1. If the soil is strictly sand and gravel, (contains no silt or clay fines) it is not stable at 5 ft deep.  There should be some small fraction of cohesive soil to hold it together.  Grab a handful of soil and dip it in water, if there are cohesive soils the water should be dirty, if it is strictly non cohesive the water will be white or clear.
2. Observe the open excavation for raveling and trench wall collapse. If the trench wall stands over time, hours or as long as the worker will be inside the trench then it might be considered stable.  If trench wall collapse is evident during the time period workers would be inside the excavation it should be shored.  (Note: if observing an open excavation to determine the soil classification, employees should not be in the excavation.)
3. The work activity that will take place in the trench should be considered. There is the theory that if there is a trench wall collapse in a 5 ft deep excavations the soil will fall down around the workers knees and not be serious.   This is a bad assumption.  Any trench wall collapse on a worker is unacceptable.  A worker that is leaned over perhaps to stab a pipe or set a valve can still be inundated.  If the workers are just grading and spreading pipe bedding the exposure is short term and the worker is standing; however the slap of the soil collapse against his legs can break them. Remember soil weighs approximately  125 lbs per cubic foot, a sack of cement weighs 96 lbs. Would you want anyone to kick a sack of cement off the top of a 5 ft trench toward your legs or your body if you are bent over or laying down.  A minor trench wall collapse can involve several cubic feet of soil.
4. Equipment and spoil pile setback should be pushed back at least 5 ft from the edge of the trench. This way there is no effect on the trench wall from surcharge loads.
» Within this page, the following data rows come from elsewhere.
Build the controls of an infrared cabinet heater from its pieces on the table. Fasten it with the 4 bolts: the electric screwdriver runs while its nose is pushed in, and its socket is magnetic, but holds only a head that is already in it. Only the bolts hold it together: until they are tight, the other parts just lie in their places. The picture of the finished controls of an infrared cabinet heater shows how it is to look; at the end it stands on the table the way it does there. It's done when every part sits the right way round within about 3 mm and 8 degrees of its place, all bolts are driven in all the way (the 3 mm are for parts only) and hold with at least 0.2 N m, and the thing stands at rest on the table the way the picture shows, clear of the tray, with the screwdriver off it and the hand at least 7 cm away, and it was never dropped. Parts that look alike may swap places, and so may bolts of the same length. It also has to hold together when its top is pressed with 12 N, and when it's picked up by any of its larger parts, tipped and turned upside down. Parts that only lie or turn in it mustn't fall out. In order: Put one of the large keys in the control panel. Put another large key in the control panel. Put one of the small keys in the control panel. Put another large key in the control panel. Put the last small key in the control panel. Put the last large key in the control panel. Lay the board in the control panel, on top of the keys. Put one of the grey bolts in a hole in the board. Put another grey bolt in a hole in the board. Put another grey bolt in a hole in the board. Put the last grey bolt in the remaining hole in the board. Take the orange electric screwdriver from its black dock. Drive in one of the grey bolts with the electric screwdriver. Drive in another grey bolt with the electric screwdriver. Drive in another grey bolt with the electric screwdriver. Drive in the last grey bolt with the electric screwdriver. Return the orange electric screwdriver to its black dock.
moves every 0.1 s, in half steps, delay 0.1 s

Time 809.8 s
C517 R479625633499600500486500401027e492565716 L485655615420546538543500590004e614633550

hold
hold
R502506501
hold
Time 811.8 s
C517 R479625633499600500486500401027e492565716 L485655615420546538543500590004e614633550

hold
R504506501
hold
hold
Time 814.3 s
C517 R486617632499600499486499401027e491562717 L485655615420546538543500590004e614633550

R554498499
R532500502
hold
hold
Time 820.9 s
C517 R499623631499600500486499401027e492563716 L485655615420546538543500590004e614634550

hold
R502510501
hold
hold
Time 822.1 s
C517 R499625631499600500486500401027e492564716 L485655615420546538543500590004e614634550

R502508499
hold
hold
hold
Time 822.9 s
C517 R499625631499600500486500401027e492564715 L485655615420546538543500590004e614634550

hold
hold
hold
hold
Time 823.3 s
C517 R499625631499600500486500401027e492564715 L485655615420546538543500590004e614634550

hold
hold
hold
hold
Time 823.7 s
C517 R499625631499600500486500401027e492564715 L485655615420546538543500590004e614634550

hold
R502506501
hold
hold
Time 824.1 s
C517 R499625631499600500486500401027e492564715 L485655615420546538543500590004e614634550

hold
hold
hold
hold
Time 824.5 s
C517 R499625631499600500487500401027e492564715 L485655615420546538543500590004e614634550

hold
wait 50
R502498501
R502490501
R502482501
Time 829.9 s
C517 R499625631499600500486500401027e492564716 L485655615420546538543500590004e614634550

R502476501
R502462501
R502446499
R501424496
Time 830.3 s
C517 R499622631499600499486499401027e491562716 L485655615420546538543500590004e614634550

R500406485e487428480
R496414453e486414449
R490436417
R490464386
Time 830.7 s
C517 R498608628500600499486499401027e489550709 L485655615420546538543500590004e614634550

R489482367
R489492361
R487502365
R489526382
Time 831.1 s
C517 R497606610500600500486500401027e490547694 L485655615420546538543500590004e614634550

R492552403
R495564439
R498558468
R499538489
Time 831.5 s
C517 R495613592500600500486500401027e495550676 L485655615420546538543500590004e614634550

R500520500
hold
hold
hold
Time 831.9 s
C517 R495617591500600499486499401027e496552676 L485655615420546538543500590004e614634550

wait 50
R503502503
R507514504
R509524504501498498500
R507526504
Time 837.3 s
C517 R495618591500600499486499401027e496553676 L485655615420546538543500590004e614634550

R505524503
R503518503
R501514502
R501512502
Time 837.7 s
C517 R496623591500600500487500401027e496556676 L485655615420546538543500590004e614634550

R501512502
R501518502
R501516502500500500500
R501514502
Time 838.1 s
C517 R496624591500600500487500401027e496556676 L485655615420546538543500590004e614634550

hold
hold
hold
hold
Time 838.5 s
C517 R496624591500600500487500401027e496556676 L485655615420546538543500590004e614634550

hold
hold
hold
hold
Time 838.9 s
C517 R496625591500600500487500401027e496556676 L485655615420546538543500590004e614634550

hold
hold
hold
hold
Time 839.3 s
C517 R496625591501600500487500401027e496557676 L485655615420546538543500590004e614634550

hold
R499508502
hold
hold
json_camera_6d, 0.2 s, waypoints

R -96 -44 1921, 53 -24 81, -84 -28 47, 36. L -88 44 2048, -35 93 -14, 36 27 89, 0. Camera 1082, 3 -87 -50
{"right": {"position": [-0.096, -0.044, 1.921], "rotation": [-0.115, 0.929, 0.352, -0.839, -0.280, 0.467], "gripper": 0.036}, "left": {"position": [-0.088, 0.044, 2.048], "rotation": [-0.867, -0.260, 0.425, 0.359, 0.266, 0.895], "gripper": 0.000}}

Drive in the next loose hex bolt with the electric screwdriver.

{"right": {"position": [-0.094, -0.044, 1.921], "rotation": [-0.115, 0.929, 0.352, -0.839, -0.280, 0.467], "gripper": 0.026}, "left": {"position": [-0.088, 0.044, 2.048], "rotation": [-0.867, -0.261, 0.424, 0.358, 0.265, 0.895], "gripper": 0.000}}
The decision to avoid sloping or shoring should be carefully thought through.  It is generally recommended in cases where it is easy to slope or shore to employ one of those methods to ensure worker safety.  In those instances, where a protective system isn’t desired, a 3 ft trench depth may be a better depth to reduce some of the risk, although the contractor’s Competent Person must still make this decision.  On projects that will have large runs of vertical walls and or trenches  it is highly recommended that a registered engineer be consulted to help determine stability before deciding to leave the excavation unprotected.

About the Author:
Joe Turner, P.E. serves as National Trench Safety’s Director of Engineering, Research and Product Development.  Mr. Turner is one of the most recognized figures in the trench safety industry, having provided trench safety plans for the last 20 years.  Among his many accomplishments, is the book Excavation Systems, Design, Planning and Safety, which was published by McGraw-Hill in 2008 and is still used today as a reference for many students and professionals regarding proper engineering techniques.

DISCLAIMER: the information contained in this article is provided for general and illustrative purposes only and is not to be considered Site Specific and or designated engineering for any project or work zone, nor is it to be used or consider to be tabulated data, technical data, advice and or counsel to be used on any jobsite.  Each project is different and is the responsibility of the employer’s designated Competent Person to make decisions upon what systems and methods may be used in compliance with the federal and local regulations, manufactures tabulated data, engineered drawings and other plans.